From the way Colorado State’s last homecoming game at Hughes Stadium started, it looked like the Rams were on their way to a third consecutive loss and an 0-2 start in conference play.
Trailing 24-10 at halftime, the Rams defense looked like they did not have any sort of response for what quarterback Kent Myers and Utah State’s offense were throwing at them.
But then the second half came around, and the CSU defense locked it in and locked down the Aggies in the process.
“I’m really proud of the defense and how they played in the second half, really (in) that fourth quarter. We bowed our neck in plus-territory and guys stepped up,” coach Mike Bobo said. “I’m really proud of the way they responded.”
In the first half, the CSU defense did not respond to the challenge given to them after the Border War loss last week.
CSU gave up 278 yards, 174 of them on the ground, and dual threat quarterback Kent Myers tore up the defense, running for 56-yards and two touchdowns on nine carries, while throwing for 104 yards.
The emphasis from the CSU defense all week was to contain Myers and the Utah State ground attack, but the Rams struggled mightily to slow down the Aggie running game, particularly on the boundary in the first half.
But after halftime, the script completely flipped.
The CSU defense gave up 183 yards in the second half, and shut out the Aggies, holding the score at 24 for the rest of the game. Six times in the second half the Aggies moved the ball to the 50-yard line or into CSU territory and came off the field each time with no points to show for it.
“We kept getting momentum and momentum and getting energized and feeding off of each other.” Bobo said.
It was not a perfect performance in the second half. The Aggies were still able to gash the Rams with big plays and there were some particularly ugly defensive moments such as two straight pass interference calls on cornerback Tyree Simmons that helped move a fourth quarter Aggie drive all the way to the CSU 37.
But the Rams defense held out on that drive, and in the end, the only thing that really mattered was the zero the defense through up on the scoreboard in the second half.
“That’s just boost for the defense,” linebacker Kevin Davis said. “That’s huge confidence, just for as young as we are, to be able to go out there in the second half of the game and shutout Utah State.”
Bobo attributed the change of pace to a defense that was playing freer in the second half. He wanted his players to go out and fly around and attack the ball, and that is what they did.
Just like in the week two game against UTSA, once the defense started getting stops, the train started rolling and it kept rolling through the second half for the Rams.
“We were playing more on the attack,” safety Jake Schlager said. “We were having a blast. Everyone was just flying around making plays. The energy was going from one person to another.”
For the most part, the CSU defense was able to crack down on Myers in the second half, holding him to 46 yards rushing, and 9-21 passing. The Rams also sacked Myers four times on the night.

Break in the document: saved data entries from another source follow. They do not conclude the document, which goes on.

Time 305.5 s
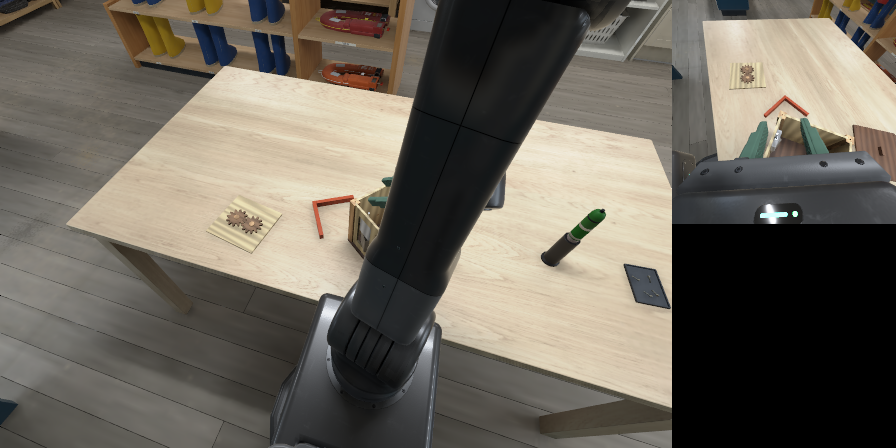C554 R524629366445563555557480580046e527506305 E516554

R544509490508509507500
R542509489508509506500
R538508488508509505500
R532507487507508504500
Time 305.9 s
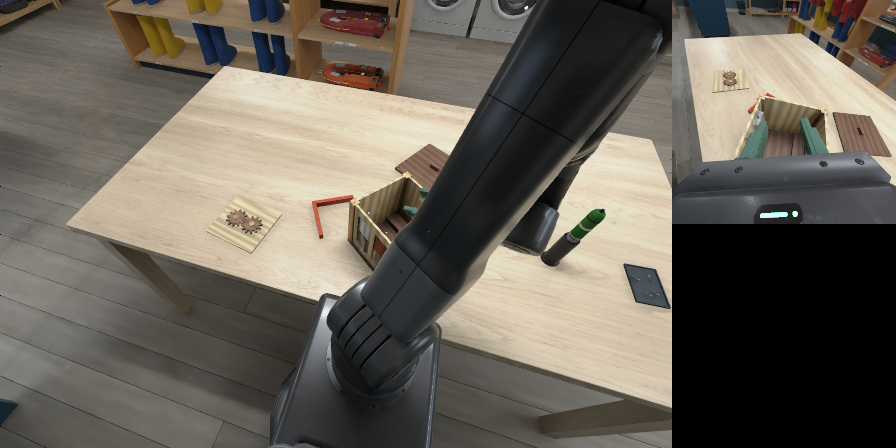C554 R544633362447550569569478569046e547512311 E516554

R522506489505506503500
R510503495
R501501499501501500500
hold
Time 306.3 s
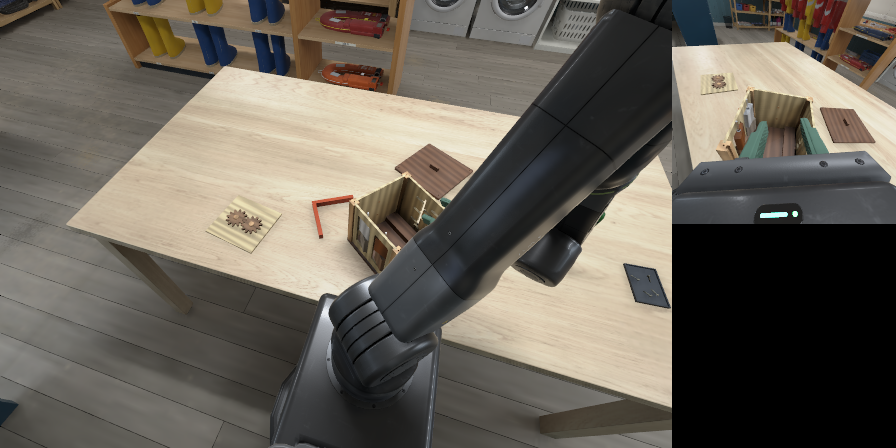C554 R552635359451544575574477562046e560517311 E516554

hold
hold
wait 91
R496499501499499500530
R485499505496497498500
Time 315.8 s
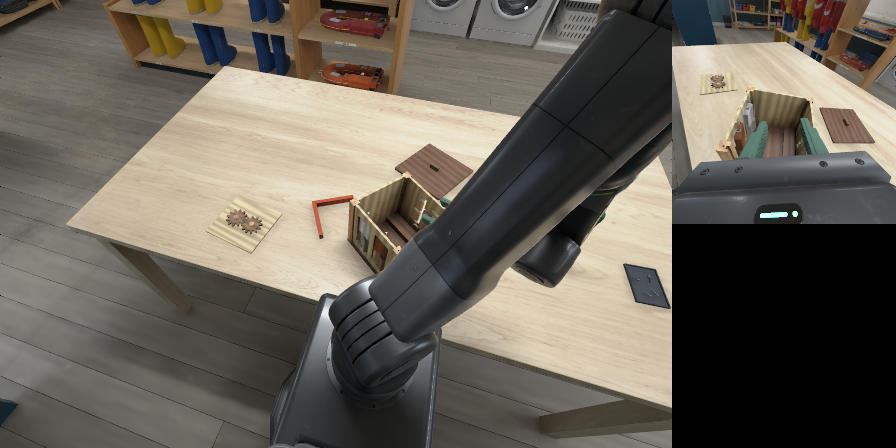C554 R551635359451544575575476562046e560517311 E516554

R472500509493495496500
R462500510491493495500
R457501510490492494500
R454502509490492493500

And for a team that came into the game minus-two in turnover differential and had its last two games marked by losing the turnover battle, it had to feel good to walk away from this game on the other side.
The Rams offense did not turnover the ball and the CSU defense forced two of their own. One of them came when Simmons delivered a big hit to Aggie running back Tonny Lindsey Jr. in the third quarter, forcing a fumble recovered by linebacker Kevin Davis.

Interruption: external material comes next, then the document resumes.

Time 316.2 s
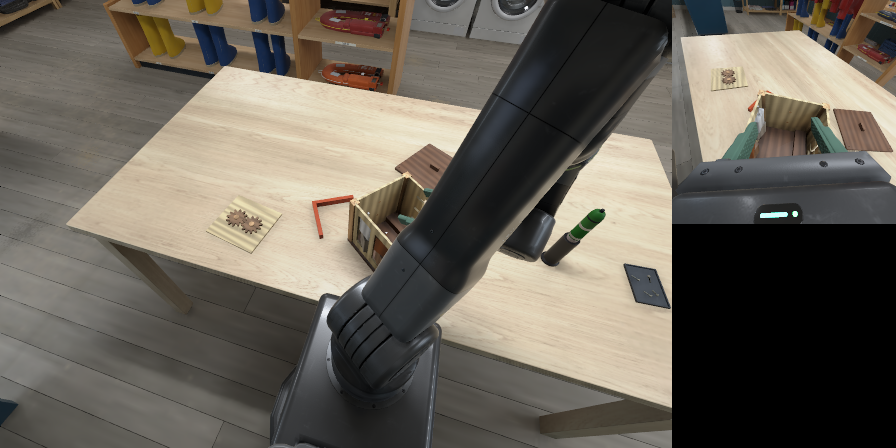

The second one came when Davis picked off Myers as Utah State faced third-and-five from the fifty with 47 seconds left in the game. A defensive game-clincher from the defense’s best player stood as a fitting end for a game that was largely won by the CSU defensive effort in the second half.
“Don’t drop the ball, it was too wide open, my thoughts were just don’t drop the ball, and get down,” Davis said about what was running through his mind on his interception. “It was a relief. It was something we needed as a team.”